I have difficulties developing a proper (non-scalar) edge cost function $c_e$ for my resource scheduling problem, which I mapped into a graph problem.
Processes $P_i$ need resources $R_i \in \mathcal{R}$. Since there is a fixed amount of resources, we can depict the requirements of a given process $p$ as vector $v_p \in \mathbb{N}^{|\mathcal{R}|}$.
Each node of the graph is a process $p$ with his corresponding $v_p$.
For $ \begin{array}{|c|c|c|c|} \hline & R_0 & R_1 & R_2 \\ \hline P_0 & 2 & 2 & 1\\ \hline P_1 & 3 & 3 & 2\\ \hline \end{array} $ we have $ v_{p_0} = \left( \begin{array}{c} 2\\ 2\\ 1 \end{array} \right)$ and $ v_{p_1} = \left( \begin{array}{c} 3\\ 3\\ 2 \end{array} \right) $
$v_{p_1}-v_{p_0} = \left( \begin{array}{c} 1\\ 1\\ 1 \end{array} \right)$ means we can switch from $p_1$ to $p_0$ without allocating new resources, we even have excess of $3 = \| v_{p_1}-v_{p_0} \|_1$. One has $p_0 \subseteq p_1$ (You can't use the manhatten norm if the components of the difference vector are positive and negative).
$v_{p_0}-v_{p_1} = \left( \begin{array}{c} -1\\ -1\\ -1 \end{array} \right)$ means, if we want to switch from $p_0$ to $p_1$, we have to allocate one of each resource type.
Based on this model, I would like to derive a cost function for the edges, so that I can search for an optimal hamilton circle on the resulting graph (e. g. TSP) to get a path consisting all vertices, i. e. a optimal execution sequence for the processes with minimum allocation cost.
I thought of a function $c: (P, P) \rightarrow (\mathbb{N},\mathbb{Z}^{-})$ that returns a tuple with total excess and total deficit. But a tuple as edge weight seems kind of unfamiliar to me. Currently I'm experimenting with vector metrics, e.g. dot product and trying to find a reasonable use there. But it's not that easy.

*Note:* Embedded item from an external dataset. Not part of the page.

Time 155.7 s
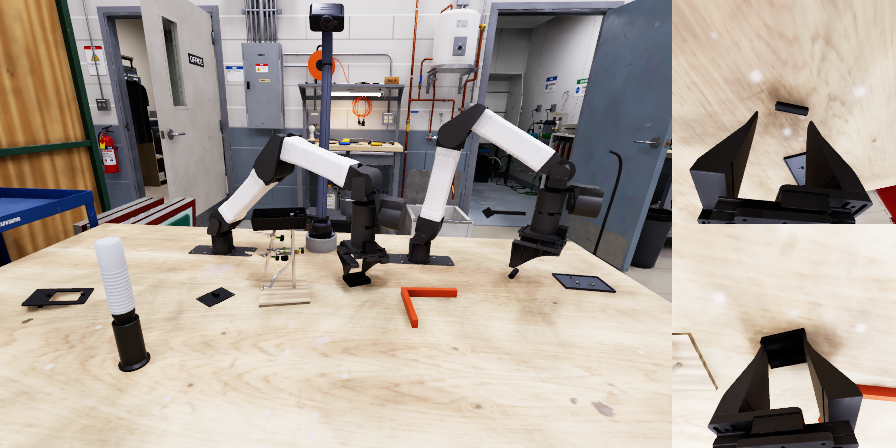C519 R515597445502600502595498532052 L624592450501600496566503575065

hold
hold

I would be glad about some comments, ideas or solutions.
Motivation
After thinking about it. I'm favoring the idea of using the difference vector $d_{p_x,p_y} = v_{p_x}-v_{p_y}$ as edge weight.

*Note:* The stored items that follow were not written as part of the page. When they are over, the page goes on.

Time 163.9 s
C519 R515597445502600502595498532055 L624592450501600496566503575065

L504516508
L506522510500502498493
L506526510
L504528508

If I define a total order on these vectors, the algorithms I want to apply have a mean to choose the minimum/maximum edge.
Also no information is lost (It also wouldn't be lost, if I had a bijective weight function $c(e) \rightarrow \mathbb{Z}$ or $c(e) \rightarrow (\mathbb{N},~\mathbb{Z}^{-})$).